Das Format des politischen und parteiischen Talk-Radios mag für Nicht-Amerikaner bizarr wirken, aber es ist ein nicht zu unterschätzendes Phänomen der amerikanischen Medienlandschaft. Die Chancen des Mediums, das in den USA über viel stärker als in Europa verbreitete AM-Stationen ausgestrahlt wird, wurde Anfang der 1990-er Jahre zuerst von den amerikanischen Konservativen entdeckt. Auslöser des Talk-Radio-Booms war Rush Limbaugh. Der Aufstieg des ehemaligen Radio-Disc-Jockeys und Baseball-Promoters begann in den frühen 1980-er Jahren mit dem Start seiner landesweit ausgestrahlen Show.

Mittlerweile ist die Rush Limbaugh-Show seit mehr als zehn Jahren die klare Nummer Eins unter den Talk-Radio-Formaten und gilt als wichtiger politischer Faktor in den USA. Wie schwierig es ist, gegen Rush Limbaugh Politik zu machen, wurde während der Präsidentschaft Bill Clintons deutlich. Aufgrund seiner loyalen Anhängerschaft, seiner guten Beziehungen zu führenden republikanischen Politikern und seiner Attraktivität für ein breites Publikum gelingt es Limbaugh wie kaum einem anderen Medienstar oder Politiker die konservativen Massen zu mobilisieren.

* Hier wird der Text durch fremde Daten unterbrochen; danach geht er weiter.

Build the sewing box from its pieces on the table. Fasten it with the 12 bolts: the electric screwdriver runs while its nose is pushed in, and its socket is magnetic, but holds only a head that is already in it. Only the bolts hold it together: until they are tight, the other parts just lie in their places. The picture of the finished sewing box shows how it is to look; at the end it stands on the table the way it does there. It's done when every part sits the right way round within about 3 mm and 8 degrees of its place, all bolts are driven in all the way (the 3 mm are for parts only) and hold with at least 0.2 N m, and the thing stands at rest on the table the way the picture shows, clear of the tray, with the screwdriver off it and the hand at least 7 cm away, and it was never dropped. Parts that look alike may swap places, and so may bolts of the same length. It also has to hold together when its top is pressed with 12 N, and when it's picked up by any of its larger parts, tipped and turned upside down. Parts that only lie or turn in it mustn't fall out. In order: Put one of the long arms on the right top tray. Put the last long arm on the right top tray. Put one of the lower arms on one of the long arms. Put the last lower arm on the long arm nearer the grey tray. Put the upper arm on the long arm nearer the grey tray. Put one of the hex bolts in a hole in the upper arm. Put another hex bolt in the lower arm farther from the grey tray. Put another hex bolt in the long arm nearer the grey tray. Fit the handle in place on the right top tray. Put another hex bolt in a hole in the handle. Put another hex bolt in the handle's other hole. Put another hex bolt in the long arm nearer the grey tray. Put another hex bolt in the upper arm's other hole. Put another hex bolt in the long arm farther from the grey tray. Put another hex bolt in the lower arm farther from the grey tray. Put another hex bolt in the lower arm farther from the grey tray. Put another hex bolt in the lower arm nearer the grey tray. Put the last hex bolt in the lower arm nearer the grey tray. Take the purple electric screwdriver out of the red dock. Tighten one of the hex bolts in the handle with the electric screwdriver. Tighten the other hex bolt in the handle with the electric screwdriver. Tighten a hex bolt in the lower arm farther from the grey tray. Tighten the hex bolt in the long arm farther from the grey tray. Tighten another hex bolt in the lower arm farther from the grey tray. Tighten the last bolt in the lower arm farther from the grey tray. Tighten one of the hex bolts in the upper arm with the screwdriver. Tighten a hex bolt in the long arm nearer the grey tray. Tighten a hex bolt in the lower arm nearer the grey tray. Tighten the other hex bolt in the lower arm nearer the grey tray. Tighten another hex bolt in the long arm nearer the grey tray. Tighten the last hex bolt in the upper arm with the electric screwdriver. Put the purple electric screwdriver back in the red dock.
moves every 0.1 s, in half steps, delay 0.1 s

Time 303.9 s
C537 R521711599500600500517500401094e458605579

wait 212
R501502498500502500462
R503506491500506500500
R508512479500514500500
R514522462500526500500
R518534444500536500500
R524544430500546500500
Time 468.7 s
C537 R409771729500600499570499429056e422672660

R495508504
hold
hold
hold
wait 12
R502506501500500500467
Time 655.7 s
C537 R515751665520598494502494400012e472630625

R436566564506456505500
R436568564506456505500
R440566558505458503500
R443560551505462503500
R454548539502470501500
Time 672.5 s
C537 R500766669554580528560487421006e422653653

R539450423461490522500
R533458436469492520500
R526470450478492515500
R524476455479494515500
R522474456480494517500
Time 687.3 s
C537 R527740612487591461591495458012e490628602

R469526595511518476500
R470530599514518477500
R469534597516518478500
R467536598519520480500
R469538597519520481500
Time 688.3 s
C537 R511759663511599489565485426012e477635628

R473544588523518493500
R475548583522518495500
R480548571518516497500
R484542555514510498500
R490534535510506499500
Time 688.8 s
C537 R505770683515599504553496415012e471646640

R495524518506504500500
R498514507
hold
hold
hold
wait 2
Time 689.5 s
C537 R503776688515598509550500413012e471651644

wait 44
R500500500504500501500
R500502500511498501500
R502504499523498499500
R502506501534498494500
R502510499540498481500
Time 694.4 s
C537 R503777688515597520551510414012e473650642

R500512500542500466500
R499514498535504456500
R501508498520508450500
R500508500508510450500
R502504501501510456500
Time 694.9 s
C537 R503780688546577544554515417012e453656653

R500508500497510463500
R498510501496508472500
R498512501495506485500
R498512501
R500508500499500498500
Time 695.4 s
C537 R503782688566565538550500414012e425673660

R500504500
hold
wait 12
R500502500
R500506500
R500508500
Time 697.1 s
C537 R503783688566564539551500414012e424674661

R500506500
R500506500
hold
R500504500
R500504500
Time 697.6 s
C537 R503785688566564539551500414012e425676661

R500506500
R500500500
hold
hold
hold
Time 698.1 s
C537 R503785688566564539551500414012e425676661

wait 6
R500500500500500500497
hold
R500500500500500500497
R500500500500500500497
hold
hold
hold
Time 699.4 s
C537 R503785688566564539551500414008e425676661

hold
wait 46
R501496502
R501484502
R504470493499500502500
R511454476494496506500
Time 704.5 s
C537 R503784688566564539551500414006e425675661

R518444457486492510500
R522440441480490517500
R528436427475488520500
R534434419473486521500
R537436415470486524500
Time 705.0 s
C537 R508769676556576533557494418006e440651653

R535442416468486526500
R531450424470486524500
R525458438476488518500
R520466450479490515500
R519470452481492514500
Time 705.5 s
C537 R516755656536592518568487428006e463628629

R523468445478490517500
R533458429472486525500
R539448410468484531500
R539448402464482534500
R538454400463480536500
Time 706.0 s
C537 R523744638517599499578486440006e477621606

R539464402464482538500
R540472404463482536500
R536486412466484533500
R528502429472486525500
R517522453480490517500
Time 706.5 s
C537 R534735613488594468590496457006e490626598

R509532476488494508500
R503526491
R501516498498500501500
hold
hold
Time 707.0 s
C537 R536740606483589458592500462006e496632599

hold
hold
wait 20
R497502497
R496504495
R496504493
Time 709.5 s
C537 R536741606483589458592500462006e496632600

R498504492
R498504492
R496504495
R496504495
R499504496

Schar konservativer Moderatoren

Oliver North, Iran- Contra Affäre
Vom Militär zum Radio-Macher: Oliver NorthBild: AP

Neben Rush Limbaugh erreichen aber auch die ebenfalls den Republikanern nahestehenden Sean Hannity und Bill O'Reilly landesweit ein Millionenpublikum. Beide profitieren zudem von ihrem Cross-Media-Appeal, da sowohl Hannity als auch O'Reilly regelmäßig zusätzlich mit Sendungen beim TV-Sender Fox zu sehen sind. Um diesen Kern von konservativen, aber noch dem Mainstream zugerechneten Talk-Radio-Persönlichkeiten schart sich eine viel schwerer überschaubare Gruppe von rechtslastigen und teilweise dubiosen Talkern und Kommentatoren. So zum Beispiel G. Gordon Liddy, der wegen des Einbruchs in die Büros der Demokratischen Partei während der Watergate-Affäre zu einer mehrjährigen Haftstrafe verurteilt worden war. Oder Oliver North, der durch die Iran-Contra-Affäre in die Schlagzeilen geraten war.

Nach Jahren der konservativen Dominanz im Äther haben jetzt auch die Demokraten das Talk-Radio als politisches Instrument entdeckt. Seit Frühjahr - rechtzeitig zur heißen Wahlkampfphase - ist Air America auf Sendung, mit dem liberalen Kommentator und Buchautor Al Franken als Aushängeschild. Zwar kann sich das Sprachrohr der Demokraten mit bislang nur 27 Stationen, die das Programm übernehmen, noch lange nicht mit den etablierten Networks der Konservativen messen, aber ein Anfang ist gemacht.

Shock-Jock gegen Bush

Statt Air America können die Demokraten mit der unverhofften Wahlkampfhilfe von Howard Stern rechnen. Der wegen seiner sexuell anstößigen Äußerungen als "Shock-Jock" bekannte Radio-Macher wirbt offen für die Abwahl von Präsident Bush. Allerdings nicht, weil er von Kerry überzeugt ist, sondern weil er die Bush-Regierung für die härtere Haltung der US-Regierungsbehörde gegenüber sexuellen Äußerungen verantwortlich macht. Sterns Sendung wurde daraufhin von der größten Rundfunkkette Clear Channel von mehreren Stationen verbannt. Im Gegensatz zu den eindeutig einer Partei zugeordneten Talk-Radio-Persönlichkeiten gilt Trash-König Stern als politisch eher neutral. Mit seiner Wahlaussage zugunsten von Kerry könnte Stern damit nach Auffassung von Wahlexperten die wichtige Gruppe von unentschiedenen Wählern in seiner Hörerschaft beeinflussen. Dass Kerry allerdings selbst wie Bush in der Show anruft, gilt aufgrund der Unberechenbarkeit Sterns als äußerst unwahrscheinlich.